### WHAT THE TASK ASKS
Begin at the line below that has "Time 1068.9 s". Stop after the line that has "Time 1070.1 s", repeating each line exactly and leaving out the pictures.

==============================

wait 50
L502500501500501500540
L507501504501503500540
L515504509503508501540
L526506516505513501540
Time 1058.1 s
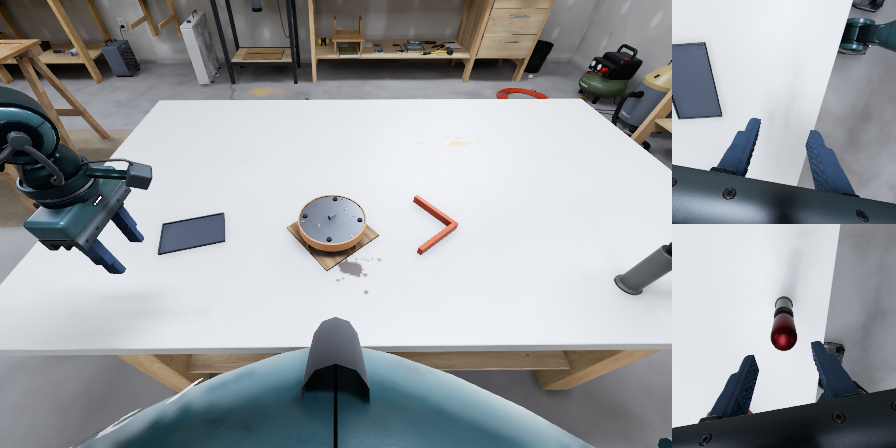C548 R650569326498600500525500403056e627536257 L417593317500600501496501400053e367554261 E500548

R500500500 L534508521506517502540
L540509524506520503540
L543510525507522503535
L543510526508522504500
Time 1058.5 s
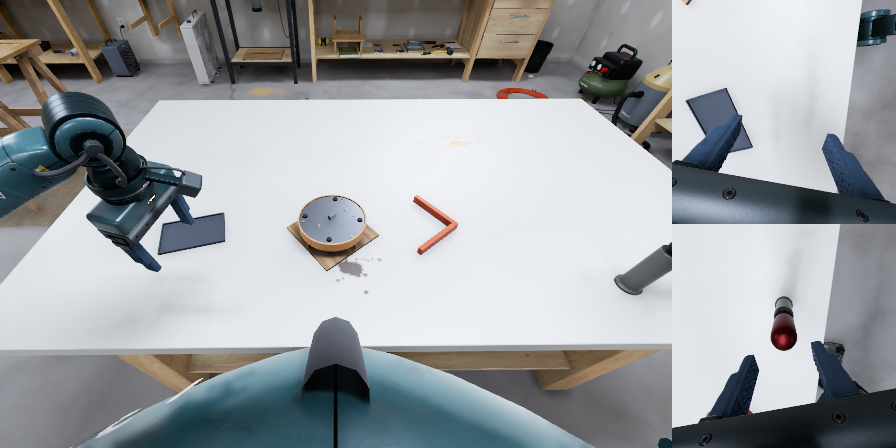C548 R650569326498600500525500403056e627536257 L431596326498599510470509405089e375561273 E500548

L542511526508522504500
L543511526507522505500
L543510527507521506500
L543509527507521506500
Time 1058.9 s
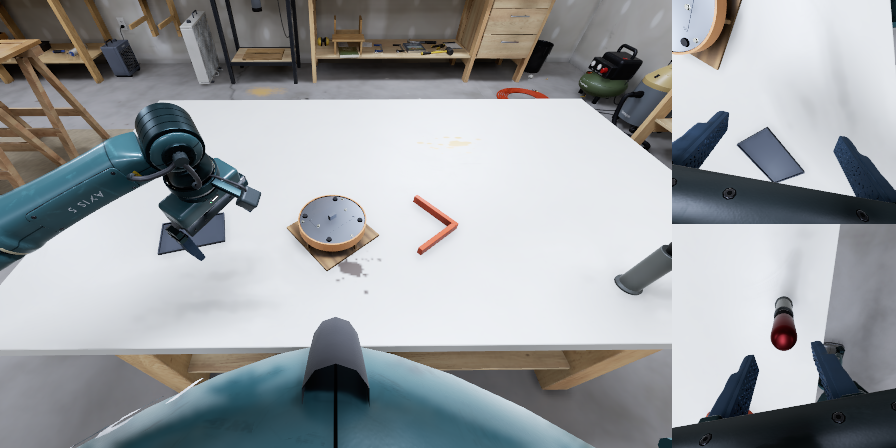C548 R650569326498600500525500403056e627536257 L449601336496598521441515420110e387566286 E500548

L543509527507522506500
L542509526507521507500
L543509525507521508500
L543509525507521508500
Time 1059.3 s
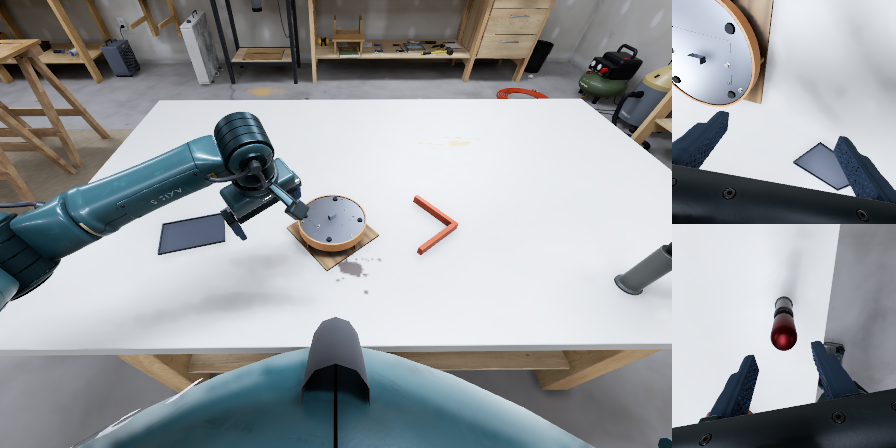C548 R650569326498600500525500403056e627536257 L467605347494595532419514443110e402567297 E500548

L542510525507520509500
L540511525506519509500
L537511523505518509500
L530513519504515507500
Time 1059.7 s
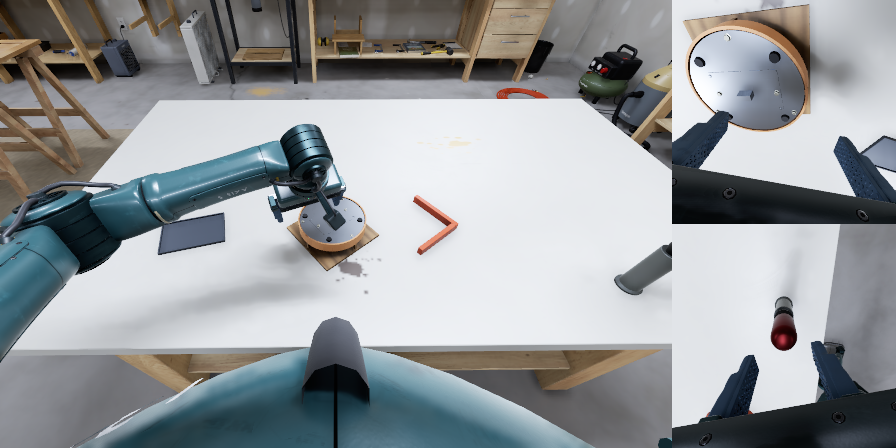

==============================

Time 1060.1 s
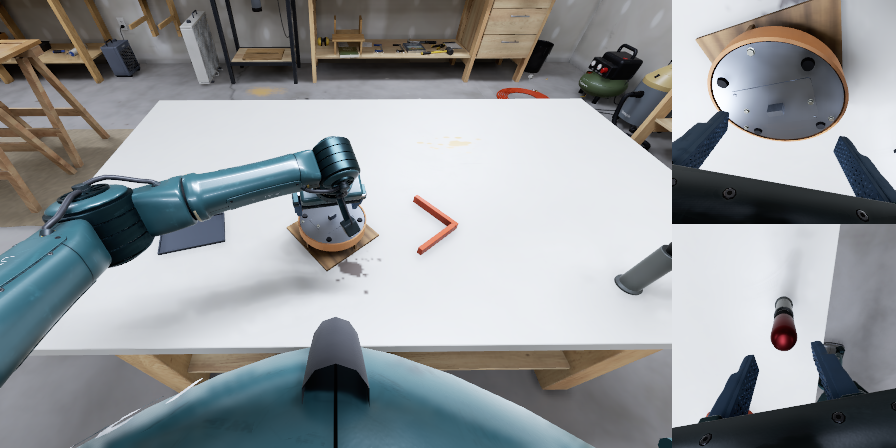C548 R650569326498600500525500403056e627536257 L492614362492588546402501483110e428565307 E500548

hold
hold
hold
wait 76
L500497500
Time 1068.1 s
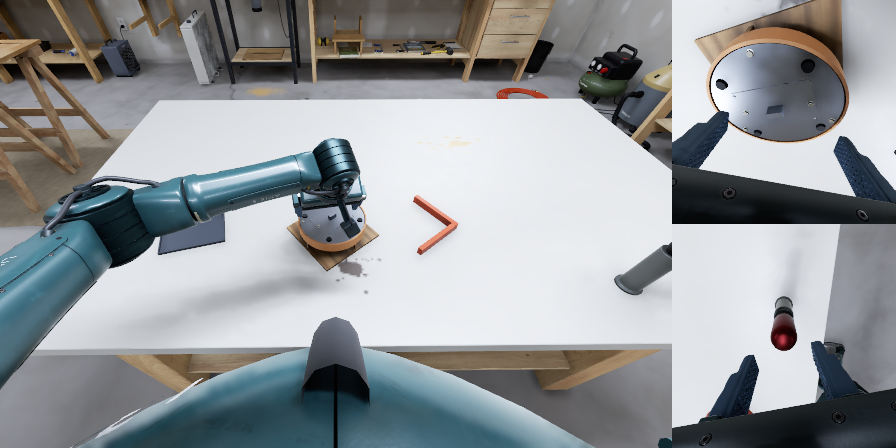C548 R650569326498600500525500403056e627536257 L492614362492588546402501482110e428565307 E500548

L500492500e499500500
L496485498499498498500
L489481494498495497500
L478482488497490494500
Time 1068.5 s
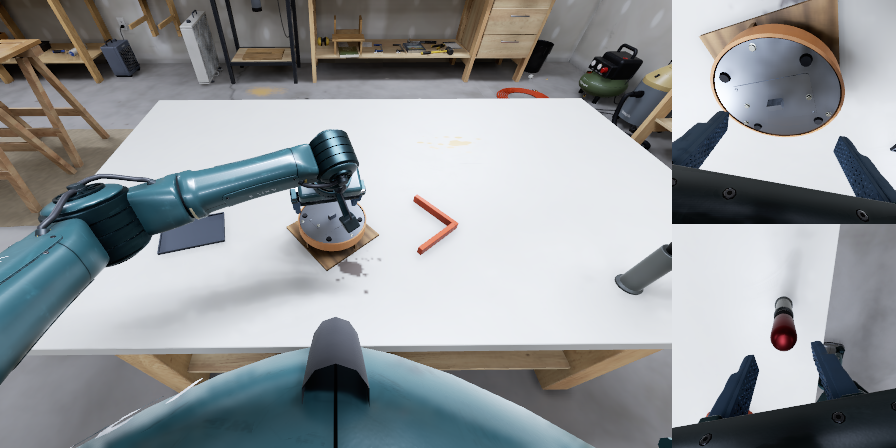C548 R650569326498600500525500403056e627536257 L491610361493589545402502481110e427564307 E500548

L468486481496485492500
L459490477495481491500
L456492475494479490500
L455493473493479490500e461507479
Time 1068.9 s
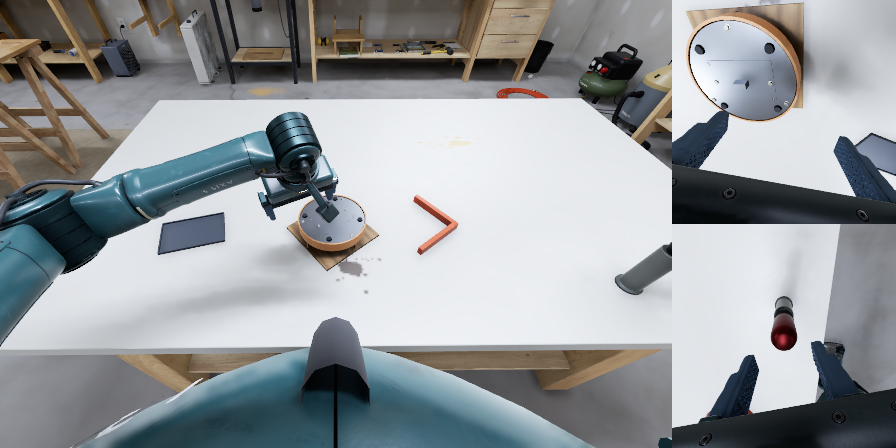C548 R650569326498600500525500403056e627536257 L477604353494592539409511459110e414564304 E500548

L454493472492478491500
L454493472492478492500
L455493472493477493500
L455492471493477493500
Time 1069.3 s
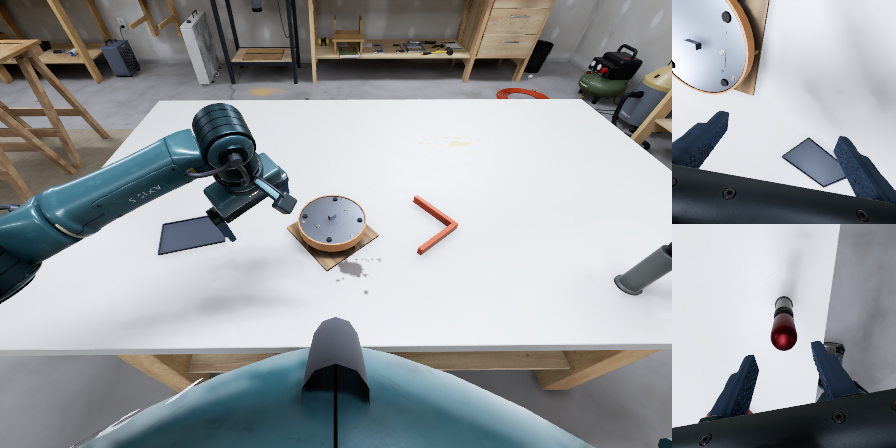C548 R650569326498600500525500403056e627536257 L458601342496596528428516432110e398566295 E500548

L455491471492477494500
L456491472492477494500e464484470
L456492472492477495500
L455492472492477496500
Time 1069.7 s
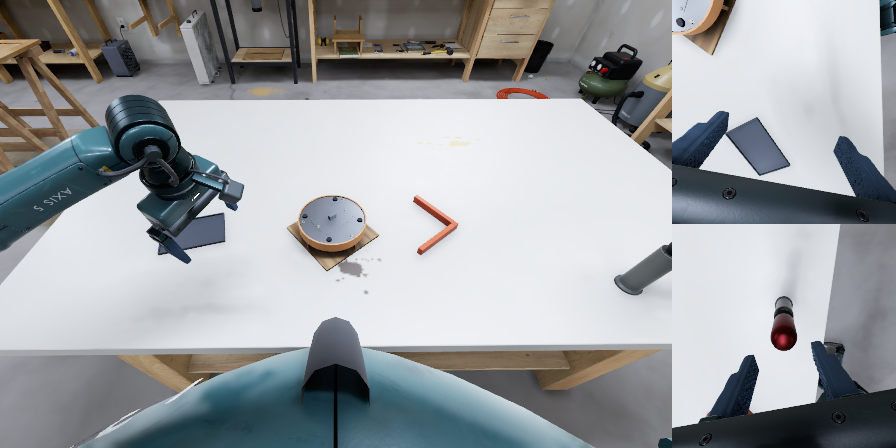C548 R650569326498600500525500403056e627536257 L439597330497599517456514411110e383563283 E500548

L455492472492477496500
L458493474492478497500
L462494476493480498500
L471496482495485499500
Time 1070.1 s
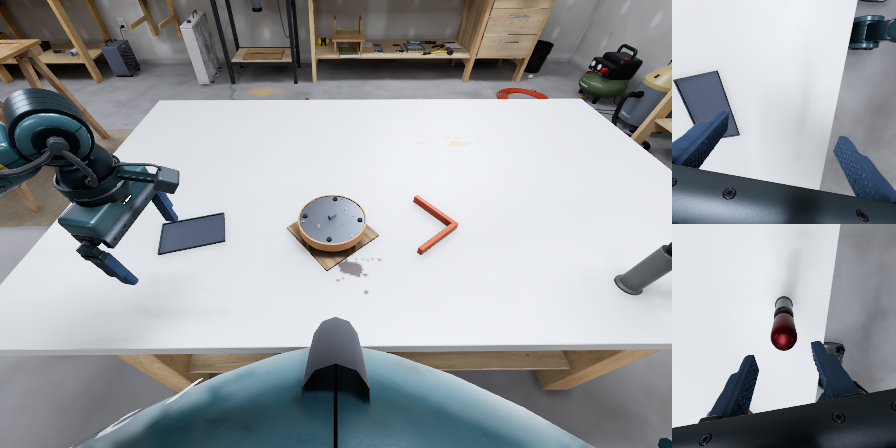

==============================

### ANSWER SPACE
Time 1068.9 s
C548 R650569326498600500525500403056e627536257 L477604353494592539409511459110e414564304 E500548

L454493472492478491500
L454493472492478492500
L455493472493477493500
L455492471493477493500
Time 1069.3 s
C548 R650569326498600500525500403056e627536257 L458601342496596528428516432110e398566295 E500548

L455491471492477494500
L456491472492477494500e464484470
L456492472492477495500
L455492472492477496500
Time 1069.7 s
C548 R650569326498600500525500403056e627536257 L439597330497599517456514411110e383563283 E500548

L455492472492477496500
L458493474492478497500
L462494476493480498500
L471496482495485499500
Time 1070.1 s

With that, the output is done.